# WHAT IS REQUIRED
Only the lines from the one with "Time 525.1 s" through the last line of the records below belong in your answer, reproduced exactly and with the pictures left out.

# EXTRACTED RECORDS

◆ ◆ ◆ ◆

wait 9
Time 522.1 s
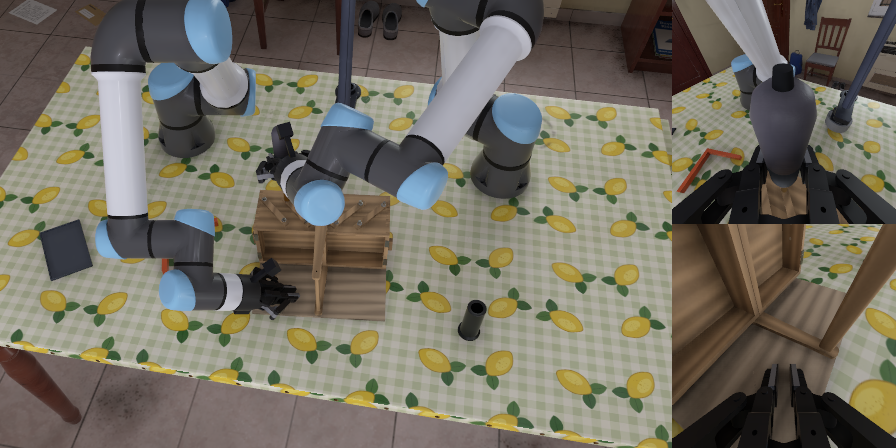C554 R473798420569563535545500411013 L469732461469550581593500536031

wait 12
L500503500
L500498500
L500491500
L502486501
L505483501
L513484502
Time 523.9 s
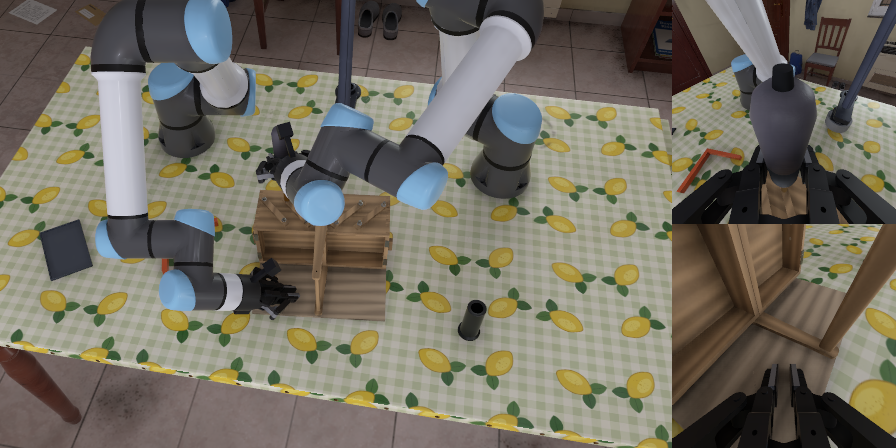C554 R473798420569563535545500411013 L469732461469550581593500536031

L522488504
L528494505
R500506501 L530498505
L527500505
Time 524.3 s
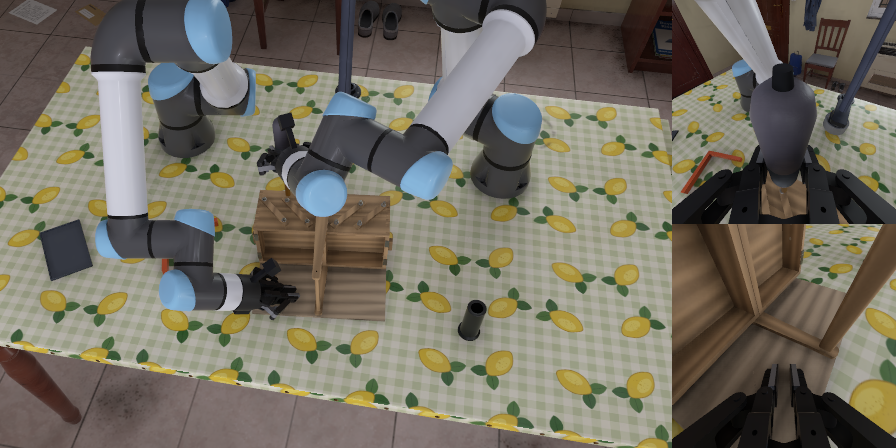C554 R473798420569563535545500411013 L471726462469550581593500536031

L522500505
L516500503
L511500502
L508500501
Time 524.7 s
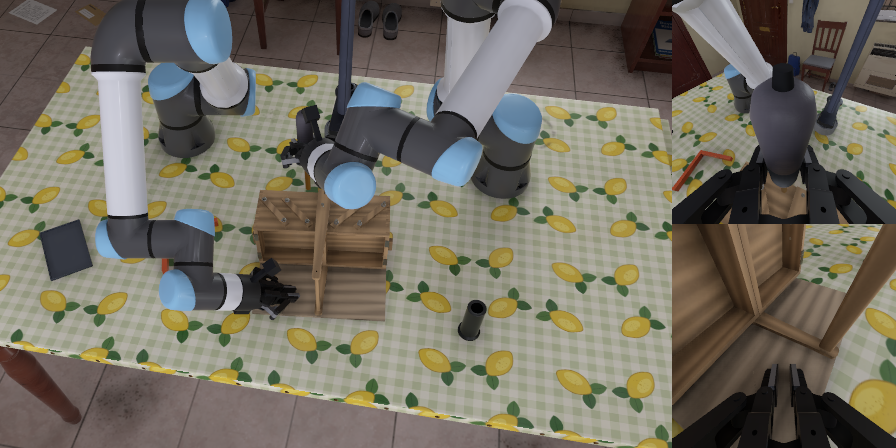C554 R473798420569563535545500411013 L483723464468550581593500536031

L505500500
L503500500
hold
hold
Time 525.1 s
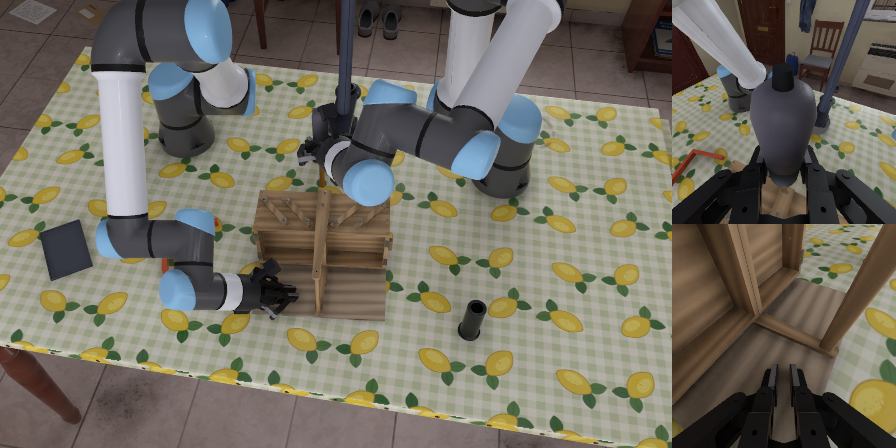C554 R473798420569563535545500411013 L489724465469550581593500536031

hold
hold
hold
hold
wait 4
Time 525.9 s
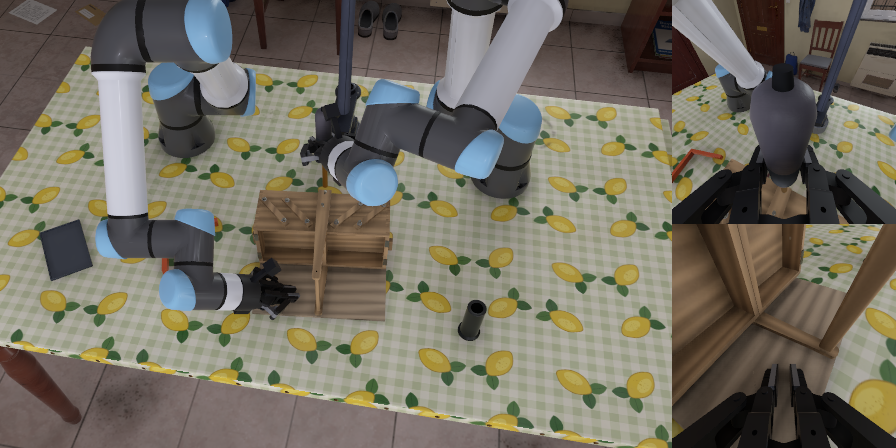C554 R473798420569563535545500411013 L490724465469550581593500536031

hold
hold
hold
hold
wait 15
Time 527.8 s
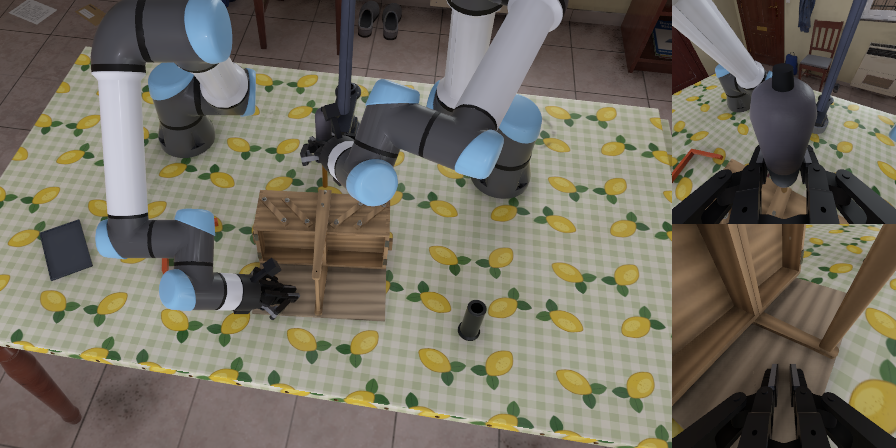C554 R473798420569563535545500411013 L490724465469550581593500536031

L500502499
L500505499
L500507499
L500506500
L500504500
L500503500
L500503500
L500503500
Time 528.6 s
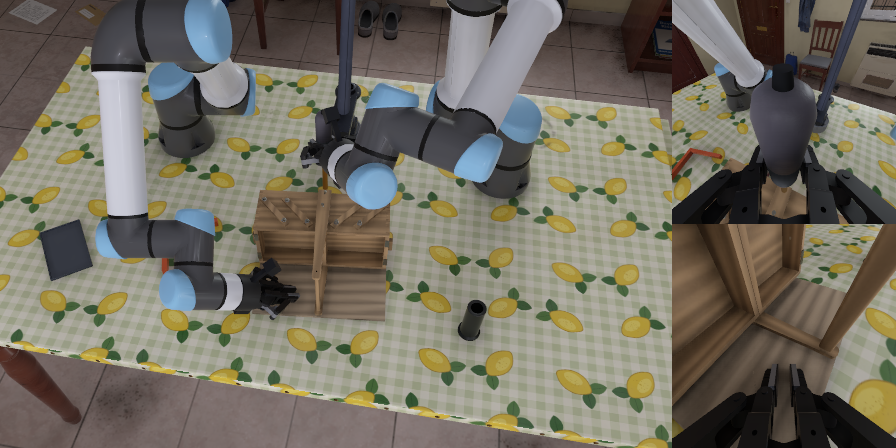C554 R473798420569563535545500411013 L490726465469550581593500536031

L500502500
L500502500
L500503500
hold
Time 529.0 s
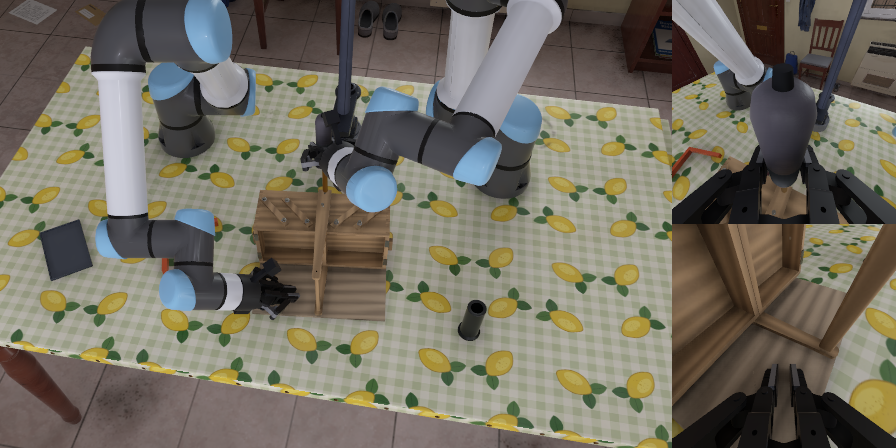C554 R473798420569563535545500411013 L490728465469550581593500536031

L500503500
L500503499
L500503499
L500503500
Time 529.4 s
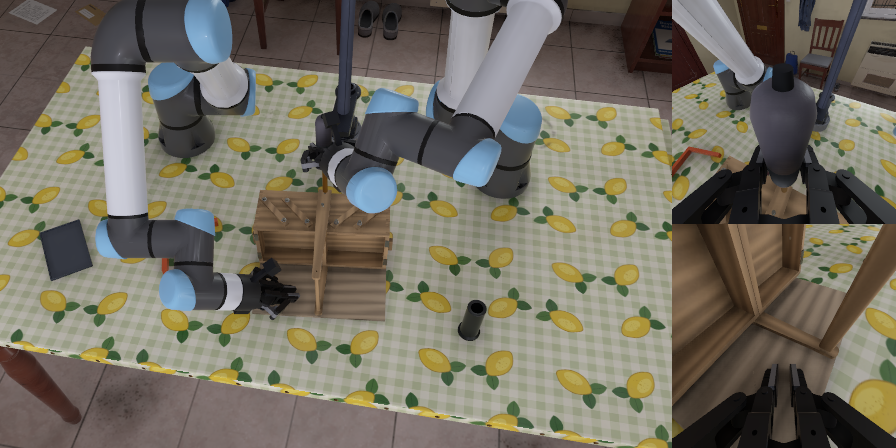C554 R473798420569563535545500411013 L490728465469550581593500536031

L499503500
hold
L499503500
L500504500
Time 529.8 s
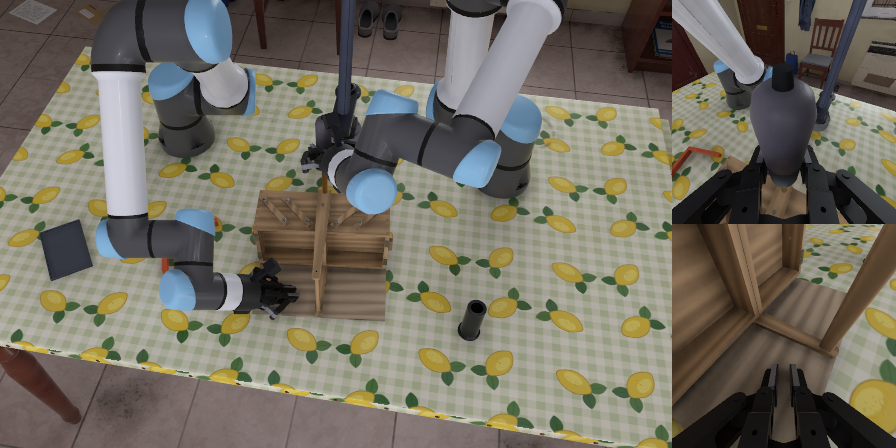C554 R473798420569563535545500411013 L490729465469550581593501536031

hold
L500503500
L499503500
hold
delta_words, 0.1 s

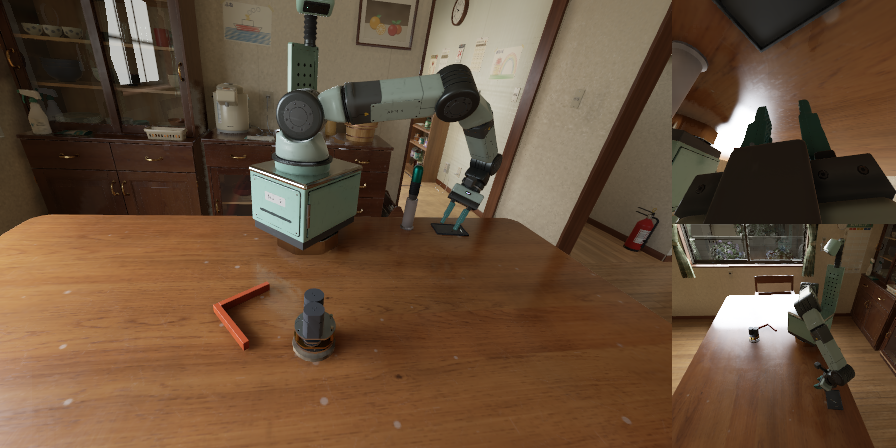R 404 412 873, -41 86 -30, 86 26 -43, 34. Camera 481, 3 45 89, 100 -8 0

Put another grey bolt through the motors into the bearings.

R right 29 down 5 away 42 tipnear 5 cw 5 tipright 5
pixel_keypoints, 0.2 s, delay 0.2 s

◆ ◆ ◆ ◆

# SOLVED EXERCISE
Time 525.1 s
C554 R473798420569563535545500411013 L489724465469550581593500536031

hold
hold
hold
hold
wait 4
Time 525.9 s
C554 R473798420569563535545500411013 L490724465469550581593500536031

hold
hold
hold
hold
wait 15
Time 527.8 s
C554 R473798420569563535545500411013 L490724465469550581593500536031

L500502499
L500505499
L500507499
L500506500
L500504500
L500503500
L500503500
L500503500
Time 528.6 s
C554 R473798420569563535545500411013 L490726465469550581593500536031

L500502500
L500502500
L500503500
hold
Time 529.0 s
C554 R473798420569563535545500411013 L490728465469550581593500536031

L500503500
L500503499
L500503499
L500503500
Time 529.4 s
C554 R473798420569563535545500411013 L490728465469550581593500536031

L499503500
hold
L499503500
L500504500
Time 529.8 s
C554 R473798420569563535545500411013 L490729465469550581593501536031

hold
L500503500
L499503500
hold
delta_words, 0.1 s

R 404 412 873, -41 86 -30, 86 26 -43, 34. Camera 481, 3 45 89, 100 -8 0

Put another grey bolt through the motors into the bearings.

R right 29 down 5 away 42 tipnear 5 cw 5 tipright 5
pixel_keypoints, 0.2 s, delay 0.2 s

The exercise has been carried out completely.